Hey there! Two questions are really annoying me. I understood the questions but I'm not getting the answers . Can anyone gimme a helping hand please?

 

[VelaneDeBeaute]

Why don't you post the method how you did the question, and let others find the flaw?
P.S. I'm getting a = 1 m/s^2 (quite a rough estimate), and T = 18N for the first question!

 

[Amy Bloom]

Why don't you post the method how you did the question, and let others find the flaw?
P.S. I'm getting a = 1 m/s^2 (quite a rough estimate), and T = 18N for the first question!

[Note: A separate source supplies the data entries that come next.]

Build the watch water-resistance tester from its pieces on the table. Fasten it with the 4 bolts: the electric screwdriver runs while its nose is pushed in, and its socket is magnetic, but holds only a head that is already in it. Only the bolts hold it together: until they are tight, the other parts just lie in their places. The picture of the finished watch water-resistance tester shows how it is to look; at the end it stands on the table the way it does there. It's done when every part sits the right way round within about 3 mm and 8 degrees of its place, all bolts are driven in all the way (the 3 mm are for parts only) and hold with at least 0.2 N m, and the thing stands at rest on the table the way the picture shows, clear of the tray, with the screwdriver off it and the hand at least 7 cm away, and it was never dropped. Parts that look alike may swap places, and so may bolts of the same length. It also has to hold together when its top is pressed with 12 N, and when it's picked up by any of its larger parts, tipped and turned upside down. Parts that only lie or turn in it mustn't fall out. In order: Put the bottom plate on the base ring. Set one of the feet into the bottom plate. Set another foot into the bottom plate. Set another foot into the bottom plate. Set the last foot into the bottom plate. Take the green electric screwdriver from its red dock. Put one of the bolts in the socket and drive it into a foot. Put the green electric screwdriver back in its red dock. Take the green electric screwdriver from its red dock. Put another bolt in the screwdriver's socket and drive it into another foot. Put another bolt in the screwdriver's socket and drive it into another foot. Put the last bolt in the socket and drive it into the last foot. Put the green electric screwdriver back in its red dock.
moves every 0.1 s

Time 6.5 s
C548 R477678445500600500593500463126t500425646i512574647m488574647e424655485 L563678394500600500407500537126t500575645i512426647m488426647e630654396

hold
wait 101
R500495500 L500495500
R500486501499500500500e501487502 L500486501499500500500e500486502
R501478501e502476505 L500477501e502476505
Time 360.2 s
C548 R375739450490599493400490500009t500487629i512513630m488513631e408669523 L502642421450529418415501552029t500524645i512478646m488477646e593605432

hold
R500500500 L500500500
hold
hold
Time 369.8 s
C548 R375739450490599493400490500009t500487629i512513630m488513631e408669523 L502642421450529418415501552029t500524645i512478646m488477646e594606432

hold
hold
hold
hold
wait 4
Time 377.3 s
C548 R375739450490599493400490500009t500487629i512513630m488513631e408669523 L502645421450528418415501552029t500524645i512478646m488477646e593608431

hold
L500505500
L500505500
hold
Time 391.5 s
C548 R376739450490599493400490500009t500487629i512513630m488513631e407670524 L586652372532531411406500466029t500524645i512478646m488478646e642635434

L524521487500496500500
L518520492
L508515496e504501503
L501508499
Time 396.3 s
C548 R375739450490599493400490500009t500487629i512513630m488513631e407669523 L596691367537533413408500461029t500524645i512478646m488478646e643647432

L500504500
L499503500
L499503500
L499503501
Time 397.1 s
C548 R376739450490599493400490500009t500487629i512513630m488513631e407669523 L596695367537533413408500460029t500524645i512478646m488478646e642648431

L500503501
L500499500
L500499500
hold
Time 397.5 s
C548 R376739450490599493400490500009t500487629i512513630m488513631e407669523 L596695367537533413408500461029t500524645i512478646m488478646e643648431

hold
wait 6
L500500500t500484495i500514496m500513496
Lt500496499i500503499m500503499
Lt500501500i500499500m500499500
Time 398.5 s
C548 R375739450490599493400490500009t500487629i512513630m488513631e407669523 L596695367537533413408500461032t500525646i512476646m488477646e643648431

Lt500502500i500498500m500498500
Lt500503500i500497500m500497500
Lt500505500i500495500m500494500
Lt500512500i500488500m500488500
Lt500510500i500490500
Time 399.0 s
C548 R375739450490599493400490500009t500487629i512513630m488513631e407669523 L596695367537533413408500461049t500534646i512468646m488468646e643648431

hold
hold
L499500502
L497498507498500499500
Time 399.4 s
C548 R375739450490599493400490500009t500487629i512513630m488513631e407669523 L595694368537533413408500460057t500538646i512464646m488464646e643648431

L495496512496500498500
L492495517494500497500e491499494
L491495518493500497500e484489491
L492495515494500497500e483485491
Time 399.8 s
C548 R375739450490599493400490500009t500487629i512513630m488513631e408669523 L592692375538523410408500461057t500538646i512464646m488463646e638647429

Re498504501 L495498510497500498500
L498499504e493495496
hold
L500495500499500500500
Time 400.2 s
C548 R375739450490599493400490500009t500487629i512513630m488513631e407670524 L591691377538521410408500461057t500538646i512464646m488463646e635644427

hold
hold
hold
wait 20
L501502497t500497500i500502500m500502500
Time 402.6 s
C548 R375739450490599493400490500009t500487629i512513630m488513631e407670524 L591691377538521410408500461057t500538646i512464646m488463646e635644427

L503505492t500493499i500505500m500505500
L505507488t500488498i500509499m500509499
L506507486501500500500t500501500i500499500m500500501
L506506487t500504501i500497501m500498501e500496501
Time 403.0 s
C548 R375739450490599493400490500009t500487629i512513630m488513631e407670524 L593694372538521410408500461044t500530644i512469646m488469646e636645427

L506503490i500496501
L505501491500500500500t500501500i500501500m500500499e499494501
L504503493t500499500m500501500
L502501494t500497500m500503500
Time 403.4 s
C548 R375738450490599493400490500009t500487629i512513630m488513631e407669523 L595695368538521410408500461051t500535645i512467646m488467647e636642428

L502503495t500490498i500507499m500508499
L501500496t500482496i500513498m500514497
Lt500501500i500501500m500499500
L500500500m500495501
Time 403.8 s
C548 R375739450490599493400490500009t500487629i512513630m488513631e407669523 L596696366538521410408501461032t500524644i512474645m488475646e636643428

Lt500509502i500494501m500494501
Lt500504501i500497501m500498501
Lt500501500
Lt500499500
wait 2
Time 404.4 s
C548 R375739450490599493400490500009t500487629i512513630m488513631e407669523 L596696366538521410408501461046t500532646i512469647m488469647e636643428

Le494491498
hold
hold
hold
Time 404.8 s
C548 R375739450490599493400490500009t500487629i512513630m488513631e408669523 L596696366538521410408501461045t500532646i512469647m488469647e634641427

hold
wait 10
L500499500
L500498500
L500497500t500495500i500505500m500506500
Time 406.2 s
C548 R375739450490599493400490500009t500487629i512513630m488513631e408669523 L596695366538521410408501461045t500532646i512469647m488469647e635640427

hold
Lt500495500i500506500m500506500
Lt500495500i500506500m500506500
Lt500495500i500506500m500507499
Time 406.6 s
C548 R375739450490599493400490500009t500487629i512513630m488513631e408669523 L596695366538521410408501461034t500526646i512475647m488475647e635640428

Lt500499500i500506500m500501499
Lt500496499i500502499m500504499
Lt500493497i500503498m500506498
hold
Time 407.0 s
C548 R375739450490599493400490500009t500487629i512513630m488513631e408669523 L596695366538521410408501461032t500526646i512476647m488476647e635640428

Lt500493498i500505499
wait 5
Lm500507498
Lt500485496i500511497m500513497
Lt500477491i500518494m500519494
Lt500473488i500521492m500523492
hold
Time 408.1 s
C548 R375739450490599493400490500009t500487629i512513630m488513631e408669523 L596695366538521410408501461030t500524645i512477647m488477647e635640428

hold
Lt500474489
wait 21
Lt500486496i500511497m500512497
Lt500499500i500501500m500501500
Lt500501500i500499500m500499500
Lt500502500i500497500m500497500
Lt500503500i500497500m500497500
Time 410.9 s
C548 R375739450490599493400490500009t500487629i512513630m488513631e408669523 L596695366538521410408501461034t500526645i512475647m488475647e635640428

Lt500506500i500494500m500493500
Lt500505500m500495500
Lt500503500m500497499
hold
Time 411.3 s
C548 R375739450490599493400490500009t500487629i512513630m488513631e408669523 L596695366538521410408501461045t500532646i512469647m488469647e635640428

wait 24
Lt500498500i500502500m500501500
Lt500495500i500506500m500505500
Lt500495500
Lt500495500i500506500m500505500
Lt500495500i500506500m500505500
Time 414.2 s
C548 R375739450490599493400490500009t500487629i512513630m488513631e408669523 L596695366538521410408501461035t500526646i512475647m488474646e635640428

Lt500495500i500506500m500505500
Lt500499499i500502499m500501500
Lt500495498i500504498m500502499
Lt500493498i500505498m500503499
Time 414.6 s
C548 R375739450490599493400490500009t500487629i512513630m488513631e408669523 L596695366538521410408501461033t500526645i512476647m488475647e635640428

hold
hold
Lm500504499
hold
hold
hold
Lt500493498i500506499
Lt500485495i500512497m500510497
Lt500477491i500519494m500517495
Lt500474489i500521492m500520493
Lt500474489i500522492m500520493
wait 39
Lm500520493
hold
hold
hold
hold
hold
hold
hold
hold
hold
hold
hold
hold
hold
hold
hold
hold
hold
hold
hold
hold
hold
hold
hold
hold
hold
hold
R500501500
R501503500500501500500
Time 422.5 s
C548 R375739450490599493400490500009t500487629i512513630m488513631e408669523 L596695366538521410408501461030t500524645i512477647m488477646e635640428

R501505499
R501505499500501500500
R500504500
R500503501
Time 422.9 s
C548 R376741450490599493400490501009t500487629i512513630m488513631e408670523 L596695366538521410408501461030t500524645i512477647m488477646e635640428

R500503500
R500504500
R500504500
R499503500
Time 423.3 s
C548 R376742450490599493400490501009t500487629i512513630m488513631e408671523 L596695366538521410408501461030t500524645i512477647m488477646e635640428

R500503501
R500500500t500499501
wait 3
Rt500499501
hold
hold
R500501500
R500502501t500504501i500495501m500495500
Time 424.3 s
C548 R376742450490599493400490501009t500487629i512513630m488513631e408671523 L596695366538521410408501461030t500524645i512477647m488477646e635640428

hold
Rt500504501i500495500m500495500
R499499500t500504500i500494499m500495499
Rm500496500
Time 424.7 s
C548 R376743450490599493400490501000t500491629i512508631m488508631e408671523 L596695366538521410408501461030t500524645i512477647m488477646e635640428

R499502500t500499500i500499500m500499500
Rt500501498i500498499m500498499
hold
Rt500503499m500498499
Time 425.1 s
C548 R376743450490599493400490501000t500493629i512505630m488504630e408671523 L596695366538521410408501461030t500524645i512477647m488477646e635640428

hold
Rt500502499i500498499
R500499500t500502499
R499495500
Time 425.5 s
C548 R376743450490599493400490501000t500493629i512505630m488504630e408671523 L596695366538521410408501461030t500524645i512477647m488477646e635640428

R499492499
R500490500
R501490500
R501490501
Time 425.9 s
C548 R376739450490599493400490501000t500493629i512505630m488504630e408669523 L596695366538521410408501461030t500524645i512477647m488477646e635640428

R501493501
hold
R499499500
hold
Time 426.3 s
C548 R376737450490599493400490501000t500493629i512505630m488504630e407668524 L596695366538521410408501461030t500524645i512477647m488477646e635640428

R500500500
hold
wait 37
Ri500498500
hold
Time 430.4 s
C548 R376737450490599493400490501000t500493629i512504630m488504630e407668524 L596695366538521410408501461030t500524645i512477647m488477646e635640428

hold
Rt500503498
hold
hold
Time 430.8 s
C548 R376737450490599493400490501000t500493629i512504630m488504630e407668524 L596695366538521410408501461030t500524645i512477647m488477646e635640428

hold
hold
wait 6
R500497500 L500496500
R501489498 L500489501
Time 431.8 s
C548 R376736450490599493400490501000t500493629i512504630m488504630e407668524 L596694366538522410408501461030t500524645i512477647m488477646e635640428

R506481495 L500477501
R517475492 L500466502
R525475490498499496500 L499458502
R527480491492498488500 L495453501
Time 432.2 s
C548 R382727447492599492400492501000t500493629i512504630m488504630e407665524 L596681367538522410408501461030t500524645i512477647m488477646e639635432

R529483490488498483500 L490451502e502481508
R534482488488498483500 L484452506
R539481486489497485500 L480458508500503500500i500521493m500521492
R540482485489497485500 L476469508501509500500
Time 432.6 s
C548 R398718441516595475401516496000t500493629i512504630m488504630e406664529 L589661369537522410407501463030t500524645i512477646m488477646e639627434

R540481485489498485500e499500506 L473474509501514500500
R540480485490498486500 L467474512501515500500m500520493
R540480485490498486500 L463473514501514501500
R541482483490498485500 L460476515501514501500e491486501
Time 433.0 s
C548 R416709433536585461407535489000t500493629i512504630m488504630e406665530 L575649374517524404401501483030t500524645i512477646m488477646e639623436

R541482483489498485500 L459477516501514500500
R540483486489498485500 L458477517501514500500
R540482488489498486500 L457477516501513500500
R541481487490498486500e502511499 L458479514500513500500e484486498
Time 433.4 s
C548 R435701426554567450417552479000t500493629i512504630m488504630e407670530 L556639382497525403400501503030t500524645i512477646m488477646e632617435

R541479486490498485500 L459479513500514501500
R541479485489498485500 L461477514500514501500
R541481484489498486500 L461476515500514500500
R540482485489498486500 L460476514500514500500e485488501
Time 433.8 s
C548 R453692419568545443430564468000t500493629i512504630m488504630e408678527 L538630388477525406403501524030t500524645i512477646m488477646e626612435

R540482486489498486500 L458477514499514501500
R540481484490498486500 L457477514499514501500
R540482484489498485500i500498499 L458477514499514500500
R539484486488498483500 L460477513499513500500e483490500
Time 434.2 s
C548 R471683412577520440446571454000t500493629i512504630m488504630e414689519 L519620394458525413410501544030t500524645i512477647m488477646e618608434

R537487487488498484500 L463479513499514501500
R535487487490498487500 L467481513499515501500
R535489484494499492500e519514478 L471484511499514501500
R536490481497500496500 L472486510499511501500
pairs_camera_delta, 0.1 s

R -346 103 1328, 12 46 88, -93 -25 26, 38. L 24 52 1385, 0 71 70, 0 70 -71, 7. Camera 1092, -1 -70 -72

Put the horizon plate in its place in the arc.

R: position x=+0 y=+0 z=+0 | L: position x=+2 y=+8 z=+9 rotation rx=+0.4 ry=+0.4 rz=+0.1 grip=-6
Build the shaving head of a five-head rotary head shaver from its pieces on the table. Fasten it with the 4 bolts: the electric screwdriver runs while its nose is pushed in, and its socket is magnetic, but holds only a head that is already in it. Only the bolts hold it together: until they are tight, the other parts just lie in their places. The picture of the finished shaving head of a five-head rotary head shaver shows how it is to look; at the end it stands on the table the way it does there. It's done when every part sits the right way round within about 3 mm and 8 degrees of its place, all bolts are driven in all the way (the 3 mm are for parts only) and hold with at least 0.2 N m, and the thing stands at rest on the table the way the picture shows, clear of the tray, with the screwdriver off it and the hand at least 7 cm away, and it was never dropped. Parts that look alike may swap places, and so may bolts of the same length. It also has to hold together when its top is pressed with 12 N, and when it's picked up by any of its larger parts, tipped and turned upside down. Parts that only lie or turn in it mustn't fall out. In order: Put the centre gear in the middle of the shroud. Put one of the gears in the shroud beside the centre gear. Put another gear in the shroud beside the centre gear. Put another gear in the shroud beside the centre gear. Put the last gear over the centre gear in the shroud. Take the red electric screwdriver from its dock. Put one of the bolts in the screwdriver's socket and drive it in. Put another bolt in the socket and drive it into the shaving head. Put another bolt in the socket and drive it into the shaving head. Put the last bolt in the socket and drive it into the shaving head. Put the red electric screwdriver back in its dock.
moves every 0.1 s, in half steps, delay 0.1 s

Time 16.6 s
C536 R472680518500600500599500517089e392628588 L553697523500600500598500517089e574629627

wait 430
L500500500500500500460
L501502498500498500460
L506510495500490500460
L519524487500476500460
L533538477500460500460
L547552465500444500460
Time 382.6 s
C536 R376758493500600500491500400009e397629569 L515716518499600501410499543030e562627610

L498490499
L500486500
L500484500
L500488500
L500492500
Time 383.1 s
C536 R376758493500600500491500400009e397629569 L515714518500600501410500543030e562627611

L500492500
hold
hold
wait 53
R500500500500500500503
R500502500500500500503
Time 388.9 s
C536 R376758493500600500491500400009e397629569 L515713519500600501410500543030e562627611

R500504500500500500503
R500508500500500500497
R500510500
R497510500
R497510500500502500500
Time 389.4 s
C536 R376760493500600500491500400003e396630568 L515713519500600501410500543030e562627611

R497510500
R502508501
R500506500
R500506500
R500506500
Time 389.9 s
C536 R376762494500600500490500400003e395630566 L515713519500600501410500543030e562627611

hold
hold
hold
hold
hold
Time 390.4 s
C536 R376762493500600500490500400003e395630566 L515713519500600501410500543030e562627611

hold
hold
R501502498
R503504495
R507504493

I shall do that. I'm sorry its not the answer. I'll post my workings and u check. Gimme a few minutes. So here u are:

 

[Amy Bloom]

Hey there, can anybody help me with this please? I would be very grateful.
Help me with question 5 and check if my workings for question 7 is correct please.

 

[anzaar]

Question 5
(i) A cyclist travels in a straight line from A to B with constant acceleration 0.06 ms-2 . His speed at A is 3 ms-1 and his speed at B is 6 ms-1. Find:
(a) the time taken by the cyclist to travel from A to B
(b) the distance AB
Ans:
(a)
v=u+at
6=3+.06t
t=50s
(b) 2as=v2 -u2
2 x 0.06s=36-9
s=27/0.12 m

 

[Amy Bloom]

Question 5
(i) A cyclist travels in a straight line from A to B with constant acceleration 0.06 ms-2 . His speed at A is 3 ms-1 and his speed at B is 6 ms-1. Find:
(a) the time taken by the cyclist to travel from A to B
(b) the distance AB
Ans:
(a)
v=u+at
6=3+.06t
t=50s
(b) 2as=v2 -u2
2 x 0.06s=36-9
s=27/0.12 m

Hey thanks ^^, question 7 is correct?

 

[anzaar]

welcome

 

[Amy Bloom]

welcome

Hey anzaar, could you solve the (ii) of question 5? Just need a helping hand.
According to you, what i did for question 7 is it correct?